Figure 12: Distribution of payload lengths by attack type.
Figure 13: Average rate of packets by payload length and attack type.
Figure 14: Correlation between payload length, rate of packets, and anomaly score.
Classification performance and statistical analysis
A packet rate density map for different assault strategies is given in Fig. 15. This graphic shows how attacks affect network data flow. Density peaks occur when packet rates increase due to SYN Flood and UDP Flood attacks, overwhelming the target with traffic and depleting its resources. Intrusion detection systems identify and classify this focused activity. Regular traffic is continuous and well-distributed; we can use it as a baseline to identify outliers. These patterns help IDSs by changing packet-rate thresholds for early detection and lowering false positives.
Figure 15: Rate of packets across attack types.
The correlation matrix for certain selected features is shown in Fig. 16. Predictive modeling and its implications are shown in this matrix. The speed of packets, flow duration, payload length, and anomaly score can help detect network attacks. Adding related variables emphasizes key qualities and enhances model prediction. Source Port and Anomaly Score are weak connections that reveal the data isn’t helpful and simplify it. A correlation matrix simplifies feature selection, making it easier to detect DDoS attacks and other network issues. As shown in Fig. 17, the DDoS prediction model prioritizes the importance of each feature. Since they match attacker traffic, the Anomaly Score and Flow Duration may also detect attacks. To learn about atypical traffic patterns, the model may utilize all of these attributes and then select the most relevant one. Additionally, Source Port and Source IP may not have a significant impact. Optimizing processing resources by prioritizing essential variables improves model accuracy and data handling.
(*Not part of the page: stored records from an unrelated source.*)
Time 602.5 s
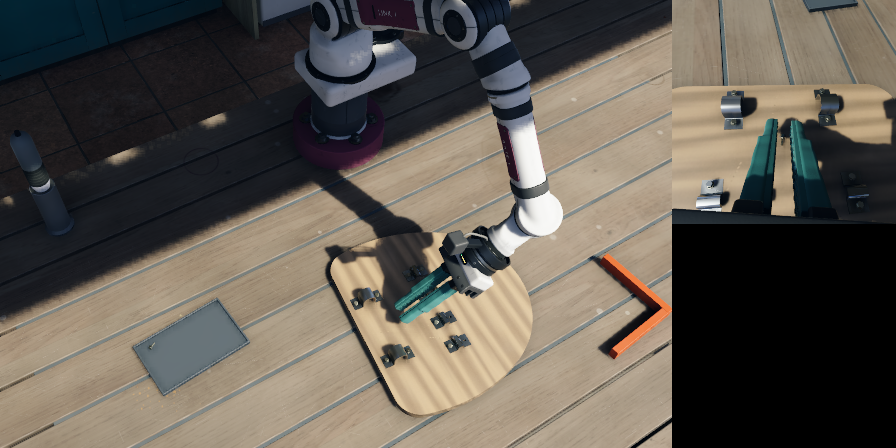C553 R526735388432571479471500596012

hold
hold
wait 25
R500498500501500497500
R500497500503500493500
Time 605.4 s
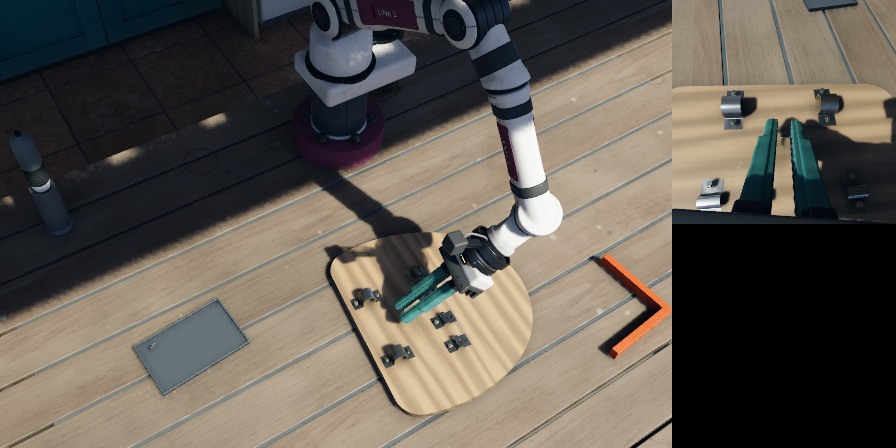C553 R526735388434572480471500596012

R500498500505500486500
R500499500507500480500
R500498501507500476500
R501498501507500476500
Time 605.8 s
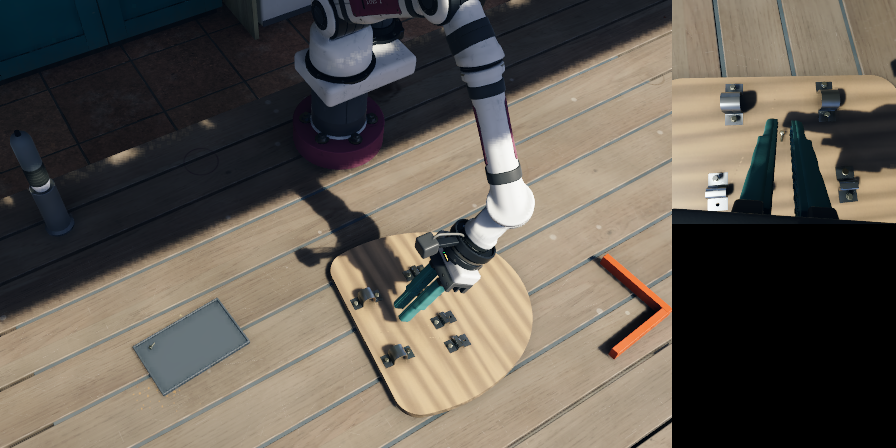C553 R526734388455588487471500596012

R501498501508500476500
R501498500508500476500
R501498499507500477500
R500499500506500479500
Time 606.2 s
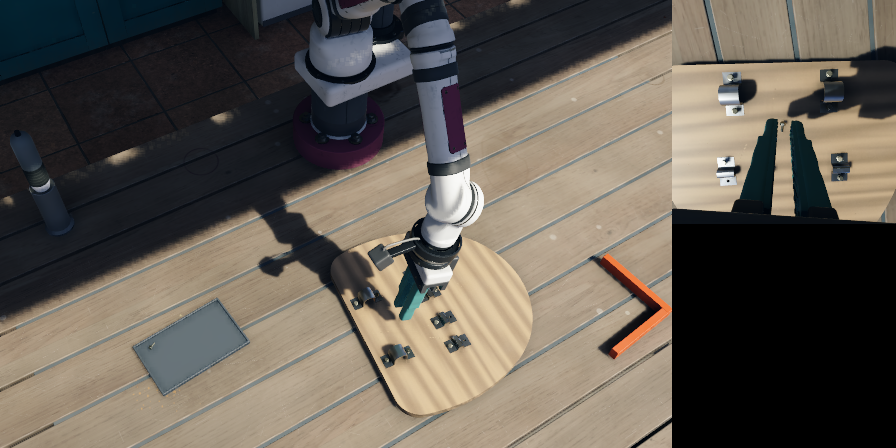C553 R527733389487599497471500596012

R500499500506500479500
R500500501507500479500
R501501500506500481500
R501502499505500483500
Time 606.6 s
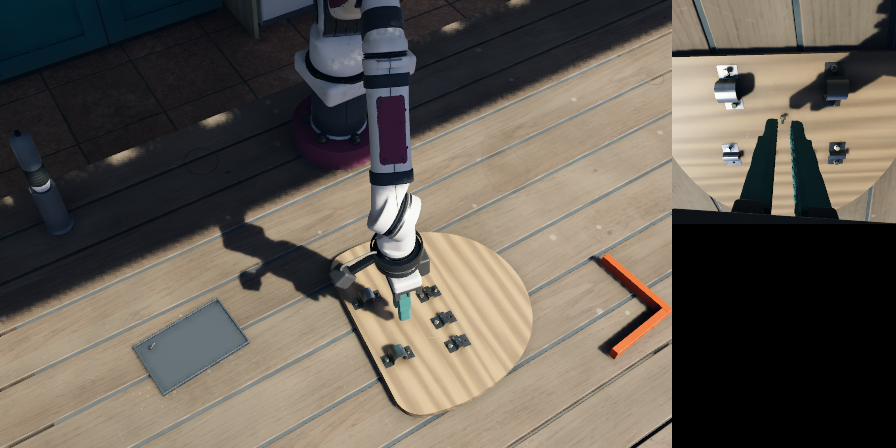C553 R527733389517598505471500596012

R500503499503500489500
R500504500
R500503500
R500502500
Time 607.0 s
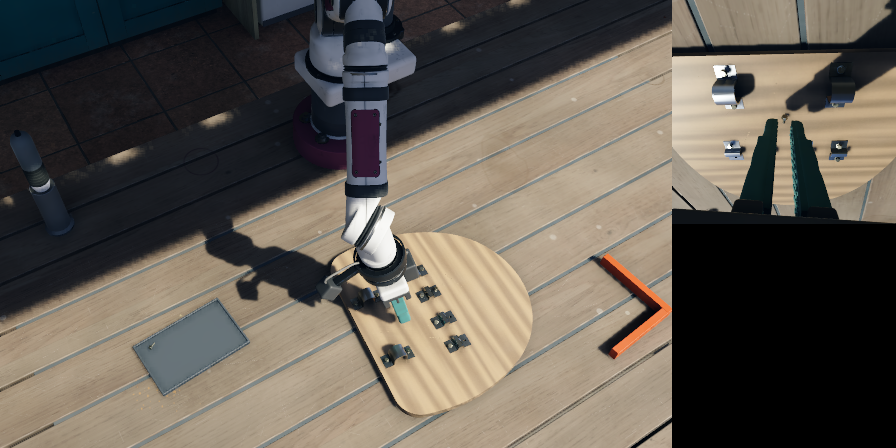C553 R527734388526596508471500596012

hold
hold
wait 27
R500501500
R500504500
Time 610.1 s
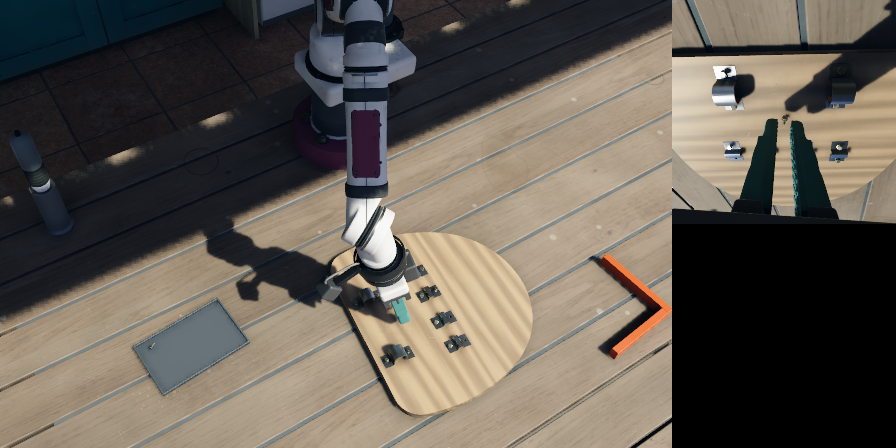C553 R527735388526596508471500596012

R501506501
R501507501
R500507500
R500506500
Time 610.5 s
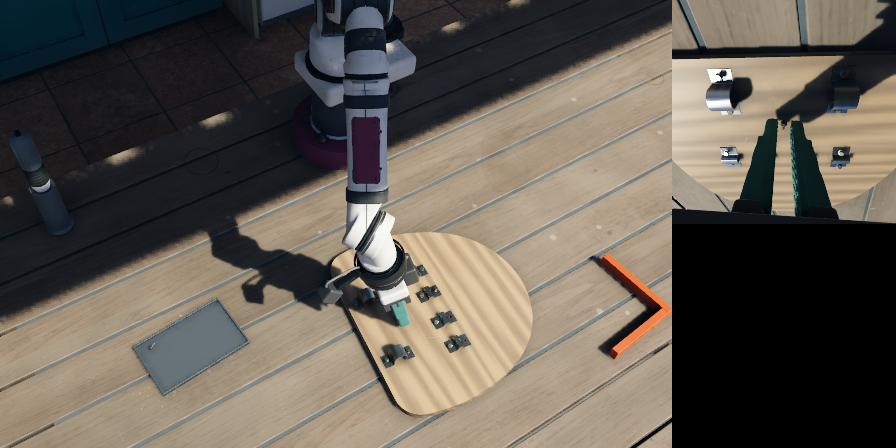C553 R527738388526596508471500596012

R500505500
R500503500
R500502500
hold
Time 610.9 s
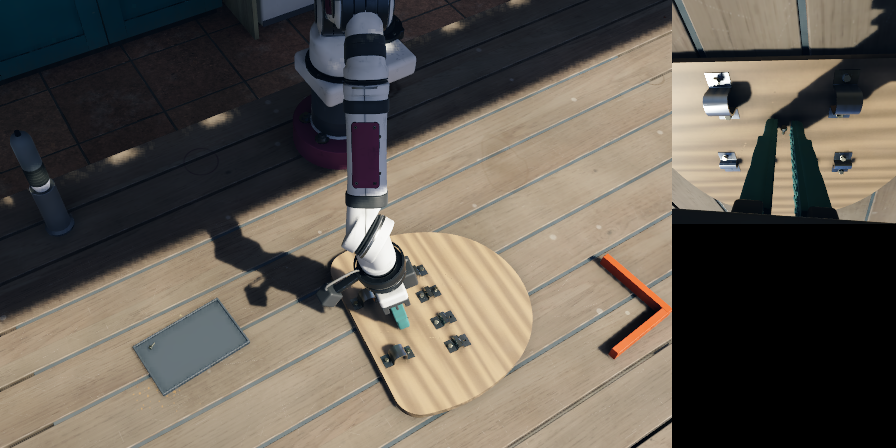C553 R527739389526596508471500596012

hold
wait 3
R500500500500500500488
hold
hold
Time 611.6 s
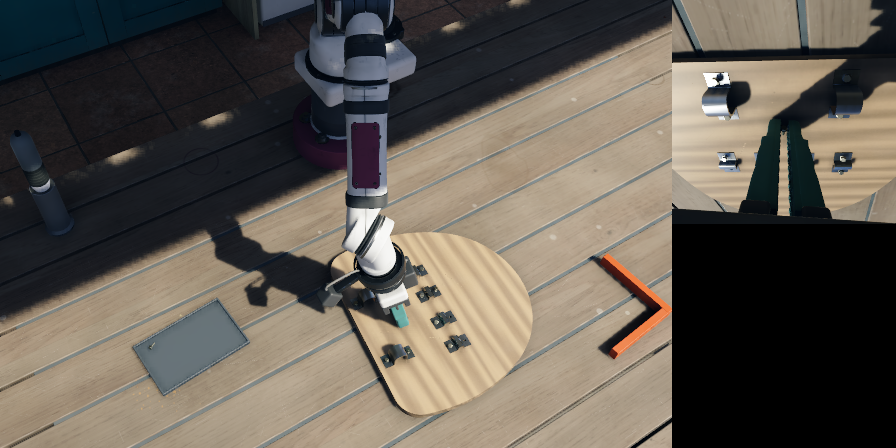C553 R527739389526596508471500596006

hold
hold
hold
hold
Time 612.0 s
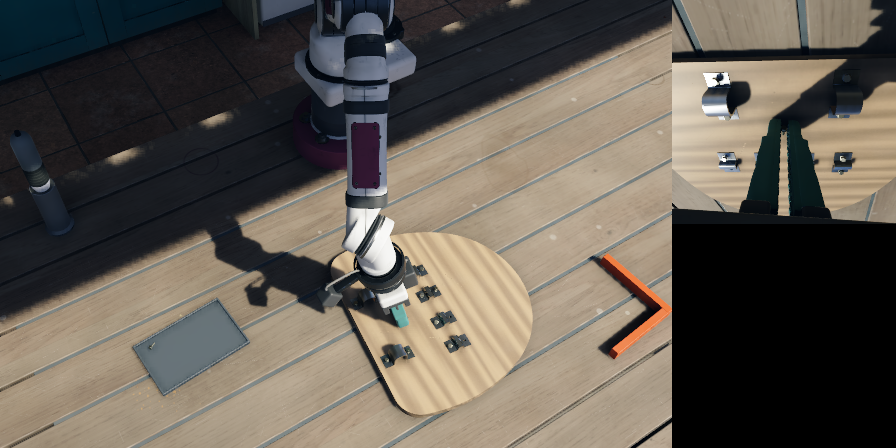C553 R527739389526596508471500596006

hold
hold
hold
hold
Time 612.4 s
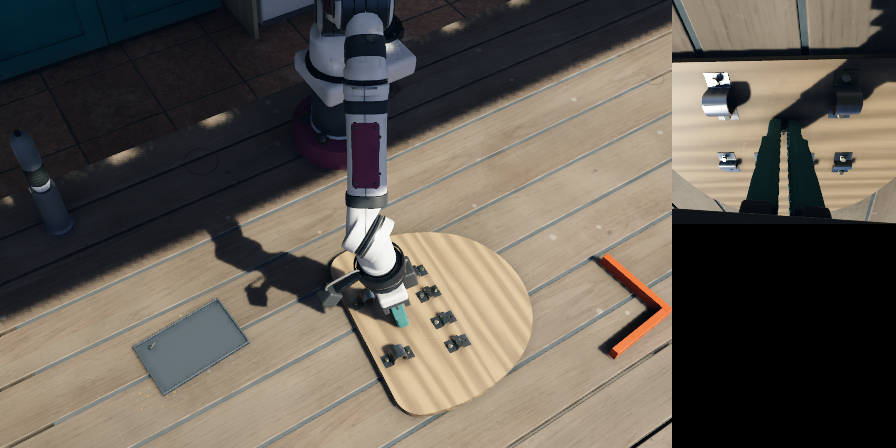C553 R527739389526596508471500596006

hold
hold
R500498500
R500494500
The confusion matrix used for categorizing different types of DDoS attacks is shown in Fig. 18. The algorithm ensures that the rates of false positives and false negatives for each category remain below 3, enabling it to distinguish between dangerous and regular traffic quickly. Minimizing instances of misclassification becomes crucial when precise detection is necessary to maintain network security in real-world scenarios. The model’s remarkable classification performance shows this.
Figure 16: Correlation between features.
Figure 17: Feature importance ranking by SHE.
Figure 18: Confusion matrix demonstrating classification performance.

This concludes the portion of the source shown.